By the time he reached his 70s, Paul Alexander began to rely almost exclusively on his iron lung to breathe. “It’s exhausting,” he told The Dallas Morning News of his frog breathing technique in 2018. “People think I’m chewing gum. I’ve developed it into an art.”

Still, Alexander outlived both his parents and his brother. He even outlived his original iron lung. When it began leaking air, he posted a video on YouTube asking for help. A local engineer found another one to refurbish.

Alexander relied on technology to live, but also for other things, like entertainment. An Amazon Echo sat near his iron lung. What was it mainly used for? “Rock ‘n’ roll,” he said.

Alexander also wrote a memoir titled Three Minutes for a Dog: My Life in an Iron Lung. It took him over eight years to write it, using his pen tool to type on a keyboard with his mouth or sometimes dictating passages to a friend.

Paul Alexander With His Book

TikTok/Paul AlexanderPaul Alexander with the memoir that took him eight years to write.

Even though he needed near-constant caretaking at the end of his life, there seemed to be no slowing Paul Alexander down. He remained active in his life — and even on social media — until his death in 2024.

The Death Of Paul Alexander

Paul Alexander’s life was changed by one disease. And his death was brought about by another. In 2024, he contracted COVID-19 at the age of 78.
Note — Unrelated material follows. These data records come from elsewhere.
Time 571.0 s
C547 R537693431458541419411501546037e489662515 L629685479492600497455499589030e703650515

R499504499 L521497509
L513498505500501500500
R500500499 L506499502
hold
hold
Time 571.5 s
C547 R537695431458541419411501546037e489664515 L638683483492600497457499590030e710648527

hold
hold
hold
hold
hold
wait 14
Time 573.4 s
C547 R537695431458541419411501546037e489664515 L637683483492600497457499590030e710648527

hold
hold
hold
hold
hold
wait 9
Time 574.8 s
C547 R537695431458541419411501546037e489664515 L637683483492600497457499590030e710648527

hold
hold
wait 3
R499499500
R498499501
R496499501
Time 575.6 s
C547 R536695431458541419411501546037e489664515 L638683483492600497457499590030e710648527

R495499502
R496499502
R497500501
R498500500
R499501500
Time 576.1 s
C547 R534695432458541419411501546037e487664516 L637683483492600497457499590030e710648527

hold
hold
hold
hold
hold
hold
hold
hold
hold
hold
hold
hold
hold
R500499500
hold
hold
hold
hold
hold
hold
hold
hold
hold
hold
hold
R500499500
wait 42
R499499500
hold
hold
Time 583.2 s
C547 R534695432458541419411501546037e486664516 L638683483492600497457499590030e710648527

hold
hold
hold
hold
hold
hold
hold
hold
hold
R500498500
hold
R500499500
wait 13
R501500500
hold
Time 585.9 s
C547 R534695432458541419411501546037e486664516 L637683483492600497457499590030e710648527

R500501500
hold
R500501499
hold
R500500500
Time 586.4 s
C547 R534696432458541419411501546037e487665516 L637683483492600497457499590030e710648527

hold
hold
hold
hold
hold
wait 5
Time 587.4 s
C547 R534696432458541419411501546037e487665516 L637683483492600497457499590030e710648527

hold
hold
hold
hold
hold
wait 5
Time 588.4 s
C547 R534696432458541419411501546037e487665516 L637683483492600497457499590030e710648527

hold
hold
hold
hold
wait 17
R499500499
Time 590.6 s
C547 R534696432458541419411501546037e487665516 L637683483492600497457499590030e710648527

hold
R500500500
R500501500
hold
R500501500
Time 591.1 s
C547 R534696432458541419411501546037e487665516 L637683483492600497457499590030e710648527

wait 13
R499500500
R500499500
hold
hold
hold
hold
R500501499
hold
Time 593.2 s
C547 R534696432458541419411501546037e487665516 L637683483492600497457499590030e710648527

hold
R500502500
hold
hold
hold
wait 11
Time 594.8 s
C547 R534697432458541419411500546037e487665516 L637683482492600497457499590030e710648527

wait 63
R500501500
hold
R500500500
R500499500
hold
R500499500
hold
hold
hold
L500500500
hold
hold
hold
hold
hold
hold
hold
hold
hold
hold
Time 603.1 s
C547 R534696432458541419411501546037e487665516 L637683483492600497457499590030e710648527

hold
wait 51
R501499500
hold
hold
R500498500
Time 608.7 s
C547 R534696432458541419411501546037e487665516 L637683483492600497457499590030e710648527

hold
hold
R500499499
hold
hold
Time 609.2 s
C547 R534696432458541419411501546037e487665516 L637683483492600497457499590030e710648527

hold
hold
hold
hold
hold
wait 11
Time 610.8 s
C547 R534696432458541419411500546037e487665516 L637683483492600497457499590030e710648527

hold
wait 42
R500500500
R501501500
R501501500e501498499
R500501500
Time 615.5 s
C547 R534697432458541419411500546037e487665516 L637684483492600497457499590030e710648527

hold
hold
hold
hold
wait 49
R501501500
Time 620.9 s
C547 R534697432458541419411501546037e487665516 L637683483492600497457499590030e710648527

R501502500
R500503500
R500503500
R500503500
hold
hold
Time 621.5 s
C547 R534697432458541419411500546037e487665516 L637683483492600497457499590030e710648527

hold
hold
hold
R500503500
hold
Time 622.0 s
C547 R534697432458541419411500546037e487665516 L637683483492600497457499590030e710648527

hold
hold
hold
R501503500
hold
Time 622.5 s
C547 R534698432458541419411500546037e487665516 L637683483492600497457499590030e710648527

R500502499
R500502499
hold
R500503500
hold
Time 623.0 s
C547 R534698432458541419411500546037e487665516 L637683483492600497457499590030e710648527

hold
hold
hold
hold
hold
At the end of February 2024, Alexander tested positive for the coronavirus. In a TikTok video, his social media manager explained that he had been “rushed to the emergency” room and the disease was “really, really dangerous” for someone “in [Alexander’s] condition.”

Paul Richard Alexander

TikTok/Paul AlexanderPaul Alexander died on March 11, 2024, at the age of 78.

Though Alexander was able to return home after going to the hospital, he remained weak and showed signs of confusion. He passed away a few weeks later, on March 11, 2024.

His death marks the end of a truly inspirational life. Told by doctors that he wouldn’t live, Paul Alexander became determined not only to survive but to live well. He pursued an education, got a job, and maintained a zest for life. Alexander even kept up with new technology and had started sharing his story on TikTok in January.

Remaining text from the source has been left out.